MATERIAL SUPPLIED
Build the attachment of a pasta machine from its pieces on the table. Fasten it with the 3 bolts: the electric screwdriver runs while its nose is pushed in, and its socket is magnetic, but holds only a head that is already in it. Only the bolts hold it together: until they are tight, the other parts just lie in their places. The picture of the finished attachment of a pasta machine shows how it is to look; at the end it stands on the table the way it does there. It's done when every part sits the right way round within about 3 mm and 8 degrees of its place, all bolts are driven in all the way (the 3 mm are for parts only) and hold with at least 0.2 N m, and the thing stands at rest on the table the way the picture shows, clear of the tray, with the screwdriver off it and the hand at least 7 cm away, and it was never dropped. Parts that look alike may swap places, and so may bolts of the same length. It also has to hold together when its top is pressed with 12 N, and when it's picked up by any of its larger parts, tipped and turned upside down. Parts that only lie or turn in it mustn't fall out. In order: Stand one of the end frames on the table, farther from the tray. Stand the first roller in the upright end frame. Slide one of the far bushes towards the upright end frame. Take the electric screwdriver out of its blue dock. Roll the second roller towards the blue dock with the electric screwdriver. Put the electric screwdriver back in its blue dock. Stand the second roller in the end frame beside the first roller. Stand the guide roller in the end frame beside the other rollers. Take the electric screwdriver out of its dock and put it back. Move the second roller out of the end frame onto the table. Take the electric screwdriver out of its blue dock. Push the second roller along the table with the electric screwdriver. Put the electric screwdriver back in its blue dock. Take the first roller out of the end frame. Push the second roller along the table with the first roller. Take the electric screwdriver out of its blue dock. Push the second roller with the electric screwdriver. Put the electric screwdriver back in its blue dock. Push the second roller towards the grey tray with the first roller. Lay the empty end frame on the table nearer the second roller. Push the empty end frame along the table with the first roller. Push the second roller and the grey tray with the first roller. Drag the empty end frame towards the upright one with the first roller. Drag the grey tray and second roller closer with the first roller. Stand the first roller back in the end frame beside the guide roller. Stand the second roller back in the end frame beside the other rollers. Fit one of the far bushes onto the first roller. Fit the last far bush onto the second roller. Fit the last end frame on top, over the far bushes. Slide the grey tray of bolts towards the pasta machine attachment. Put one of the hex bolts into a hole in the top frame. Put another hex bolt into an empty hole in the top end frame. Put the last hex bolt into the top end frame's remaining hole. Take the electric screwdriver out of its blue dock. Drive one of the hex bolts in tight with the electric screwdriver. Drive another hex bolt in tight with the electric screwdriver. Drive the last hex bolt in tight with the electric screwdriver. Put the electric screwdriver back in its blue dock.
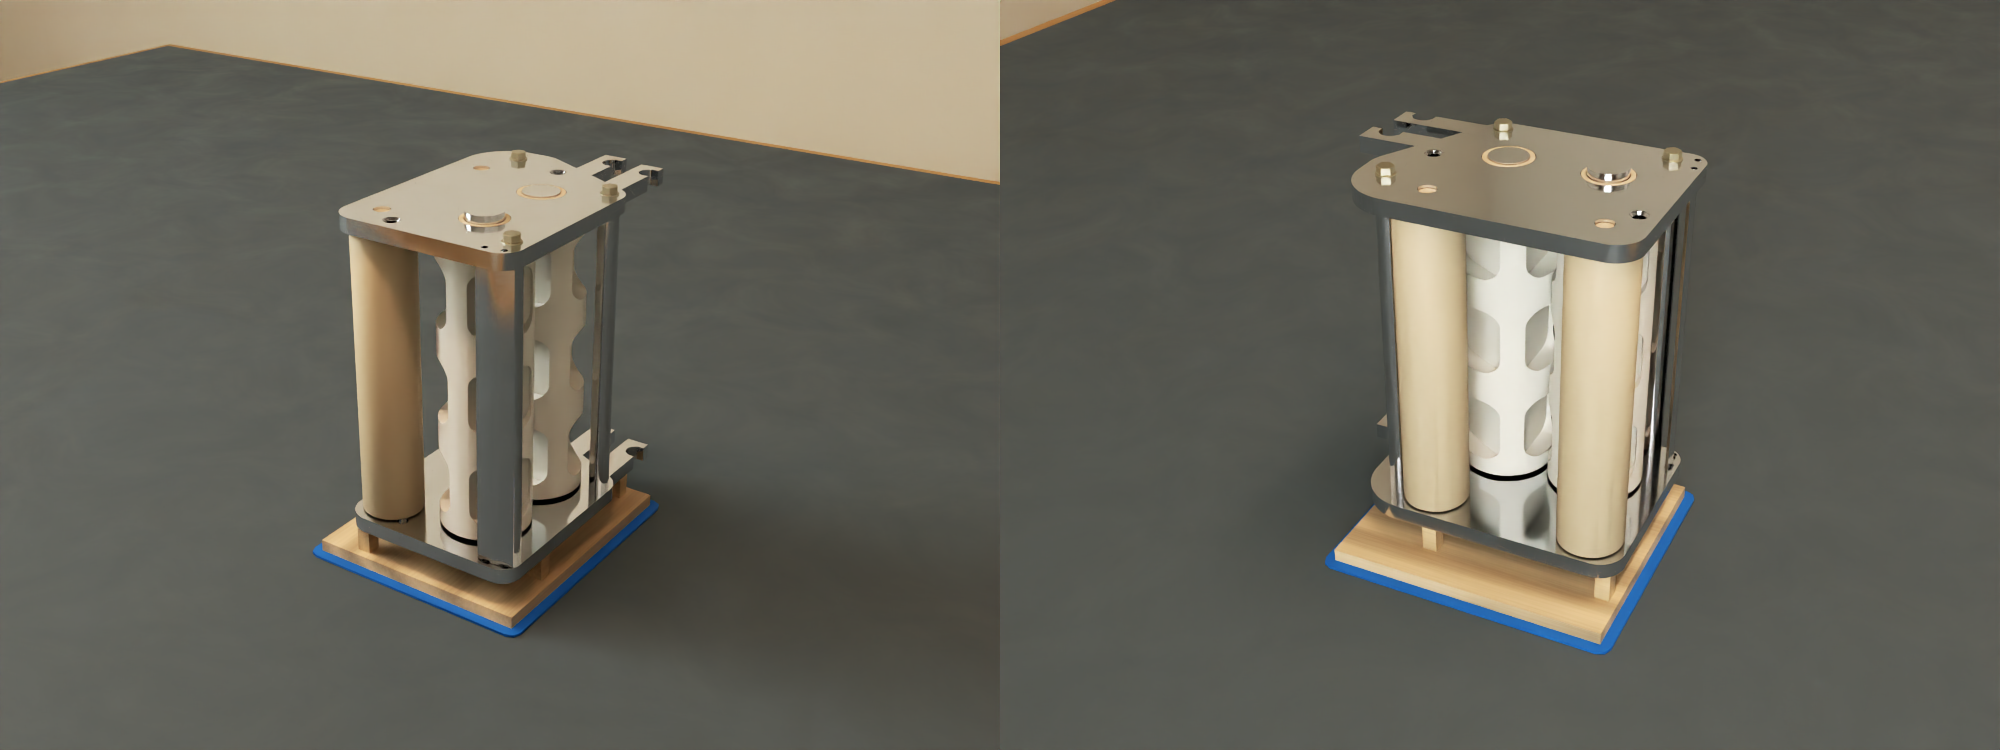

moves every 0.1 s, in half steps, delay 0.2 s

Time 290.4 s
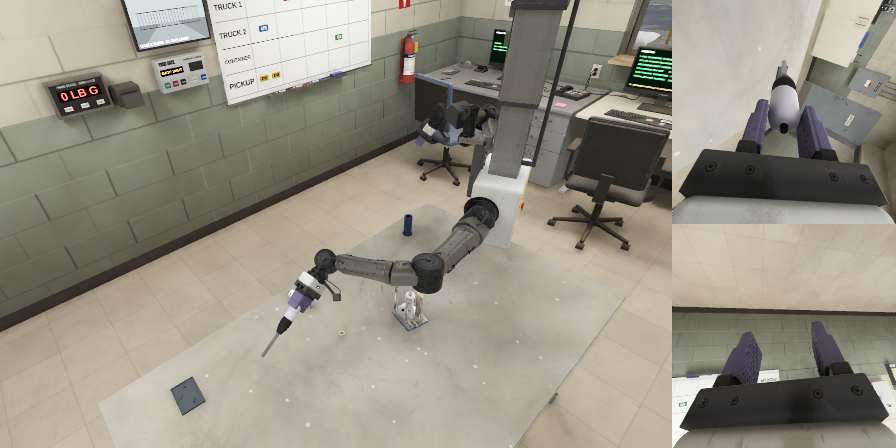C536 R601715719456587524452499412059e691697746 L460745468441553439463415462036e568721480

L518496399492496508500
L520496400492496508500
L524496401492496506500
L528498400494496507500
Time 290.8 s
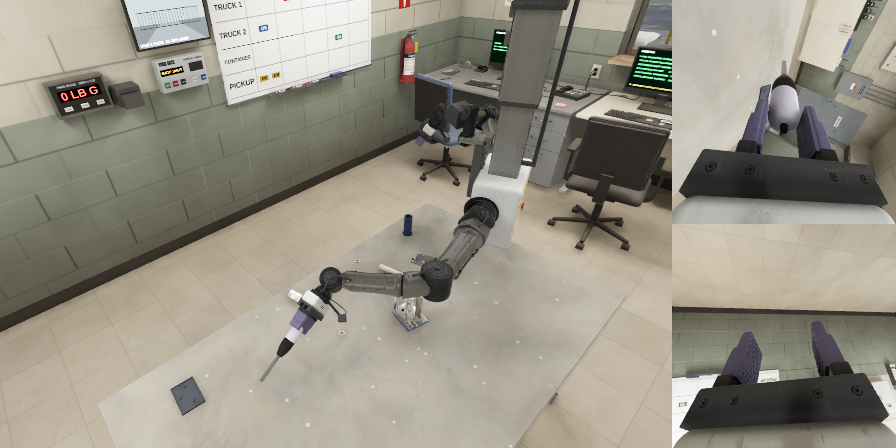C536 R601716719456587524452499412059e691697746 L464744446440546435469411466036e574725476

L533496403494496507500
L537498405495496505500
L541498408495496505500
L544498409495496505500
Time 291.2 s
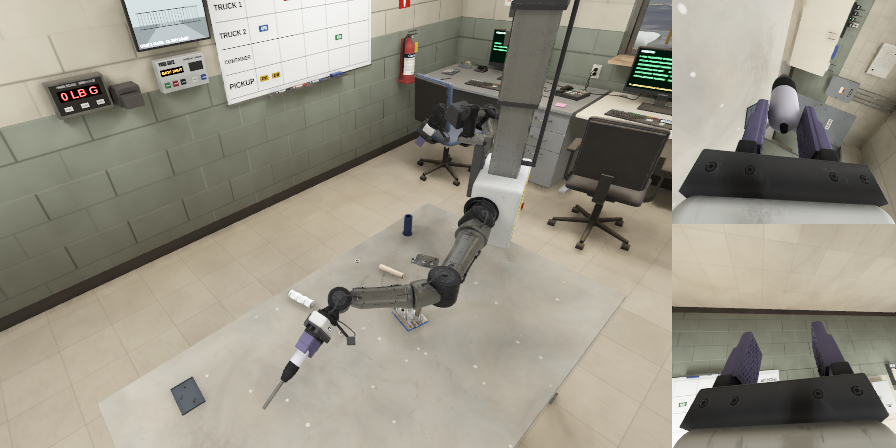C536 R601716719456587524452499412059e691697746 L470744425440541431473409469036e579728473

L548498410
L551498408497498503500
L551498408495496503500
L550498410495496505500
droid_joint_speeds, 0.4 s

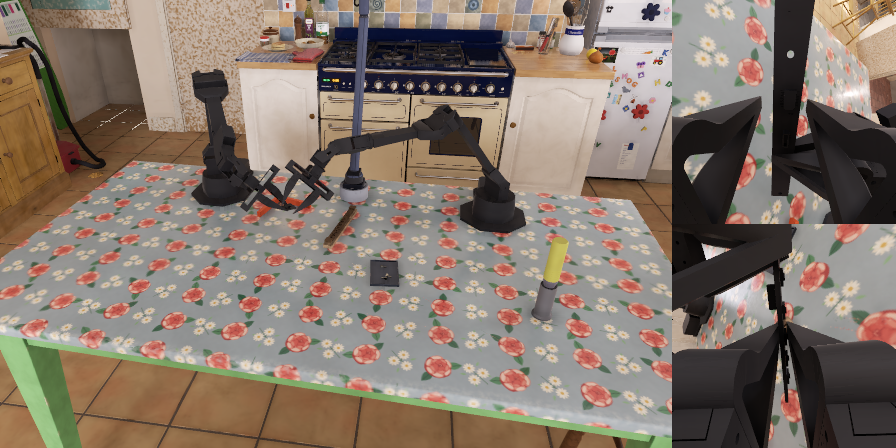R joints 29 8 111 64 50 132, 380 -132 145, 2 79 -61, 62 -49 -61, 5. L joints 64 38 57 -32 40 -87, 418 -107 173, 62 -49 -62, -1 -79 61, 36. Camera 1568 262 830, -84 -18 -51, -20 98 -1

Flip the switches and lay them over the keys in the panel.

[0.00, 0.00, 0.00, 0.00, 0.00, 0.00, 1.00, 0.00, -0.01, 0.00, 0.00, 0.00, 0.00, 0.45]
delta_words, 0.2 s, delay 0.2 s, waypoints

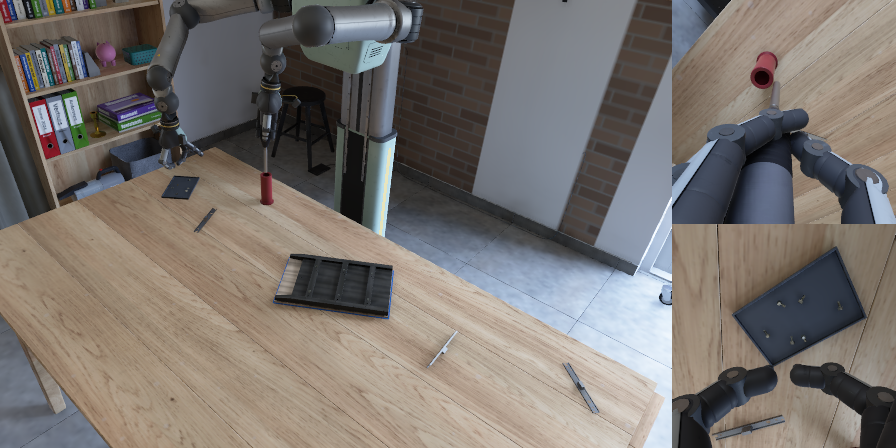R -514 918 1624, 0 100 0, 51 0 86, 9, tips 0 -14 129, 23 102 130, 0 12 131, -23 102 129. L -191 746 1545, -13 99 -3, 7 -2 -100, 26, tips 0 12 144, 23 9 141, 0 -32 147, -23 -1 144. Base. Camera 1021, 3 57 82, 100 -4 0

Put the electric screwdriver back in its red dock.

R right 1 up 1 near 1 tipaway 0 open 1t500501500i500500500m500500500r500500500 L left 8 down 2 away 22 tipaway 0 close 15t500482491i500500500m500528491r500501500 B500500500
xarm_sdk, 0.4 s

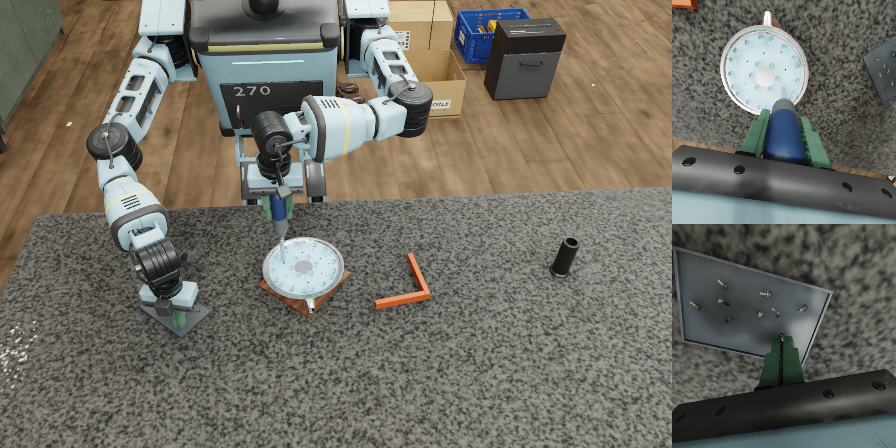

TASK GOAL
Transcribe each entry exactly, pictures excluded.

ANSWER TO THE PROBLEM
Build the attachment of a pasta machine from its pieces on the table. Fasten it with the 3 bolts: the electric screwdriver runs while its nose is pushed in, and its socket is magnetic, but holds only a head that is already in it. Only the bolts hold it together: until they are tight, the other parts just lie in their places. The picture of the finished attachment of a pasta machine shows how it is to look; at the end it stands on the table the way it does there. It's done when every part sits the right way round within about 3 mm and 8 degrees of its place, all bolts are driven in all the way (the 3 mm are for parts only) and hold with at least 0.2 N m, and the thing stands at rest on the table the way the picture shows, clear of the tray, with the screwdriver off it and the hand at least 7 cm away, and it was never dropped. Parts that look alike may swap places, and so may bolts of the same length. It also has to hold together when its top is pressed with 12 N, and when it's picked up by any of its larger parts, tipped and turned upside down. Parts that only lie or turn in it mustn't fall out. In order: Stand one of the end frames on the table, farther from the tray. Stand the first roller in the upright end frame. Slide one of the far bushes towards the upright end frame. Take the electric screwdriver out of its blue dock. Roll the second roller towards the blue dock with the electric screwdriver. Put the electric screwdriver back in its blue dock. Stand the second roller in the end frame beside the first roller. Stand the guide roller in the end frame beside the other rollers. Take the electric screwdriver out of its dock and put it back. Move the second roller out of the end frame onto the table. Take the electric screwdriver out of its blue dock. Push the second roller along the table with the electric screwdriver. Put the electric screwdriver back in its blue dock. Take the first roller out of the end frame. Push the second roller along the table with the first roller. Take the electric screwdriver out of its blue dock. Push the second roller with the electric screwdriver. Put the electric screwdriver back in its blue dock. Push the second roller towards the grey tray with the first roller. Lay the empty end frame on the table nearer the second roller. Push the empty end frame along the table with the first roller. Push the second roller and the grey tray with the first roller. Drag the empty end frame towards the upright one with the first roller. Drag the grey tray and second roller closer with the first roller. Stand the first roller back in the end frame beside the guide roller. Stand the second roller back in the end frame beside the other rollers. Fit one of the far bushes onto the first roller. Fit the last far bush onto the second roller. Fit the last end frame on top, over the far bushes. Slide the grey tray of bolts towards the pasta machine attachment. Put one of the hex bolts into a hole in the top frame. Put another hex bolt into an empty hole in the top end frame. Put the last hex bolt into the top end frame's remaining hole. Take the electric screwdriver out of its blue dock. Drive one of the hex bolts in tight with the electric screwdriver. Drive another hex bolt in tight with the electric screwdriver. Drive the last hex bolt in tight with the electric screwdriver. Put the electric screwdriver back in its blue dock.

moves every 0.1 s, in half steps, delay 0.2 s

Time 290.4 s
C536 R601715719456587524452499412059e691697746 L460745468441553439463415462036e568721480

L518496399492496508500
L520496400492496508500
L524496401492496506500
L528498400494496507500
Time 290.8 s
C536 R601716719456587524452499412059e691697746 L464744446440546435469411466036e574725476

L533496403494496507500
L537498405495496505500
L541498408495496505500
L544498409495496505500
Time 291.2 s
C536 R601716719456587524452499412059e691697746 L470744425440541431473409469036e579728473

L548498410
L551498408497498503500
L551498408495496503500
L550498410495496505500
droid_joint_speeds, 0.4 s

R joints 29 8 111 64 50 132, 380 -132 145, 2 79 -61, 62 -49 -61, 5. L joints 64 38 57 -32 40 -87, 418 -107 173, 62 -49 -62, -1 -79 61, 36. Camera 1568 262 830, -84 -18 -51, -20 98 -1

Flip the switches and lay them over the keys in the panel.

[0.00, 0.00, 0.00, 0.00, 0.00, 0.00, 1.00, 0.00, -0.01, 0.00, 0.00, 0.00, 0.00, 0.45]
delta_words, 0.2 s, delay 0.2 s, waypoints

R -514 918 1624, 0 100 0, 51 0 86, 9, tips 0 -14 129, 23 102 130, 0 12 131, -23 102 129. L -191 746 1545, -13 99 -3, 7 -2 -100, 26, tips 0 12 144, 23 9 141, 0 -32 147, -23 -1 144. Base. Camera 1021, 3 57 82, 100 -4 0

Put the electric screwdriver back in its red dock.

R right 1 up 1 near 1 tipaway 0 open 1t500501500i500500500m500500500r500500500 L left 8 down 2 away 22 tipaway 0 close 15t500482491i500500500m500528491r500501500 B500500500
xarm_sdk, 0.4 s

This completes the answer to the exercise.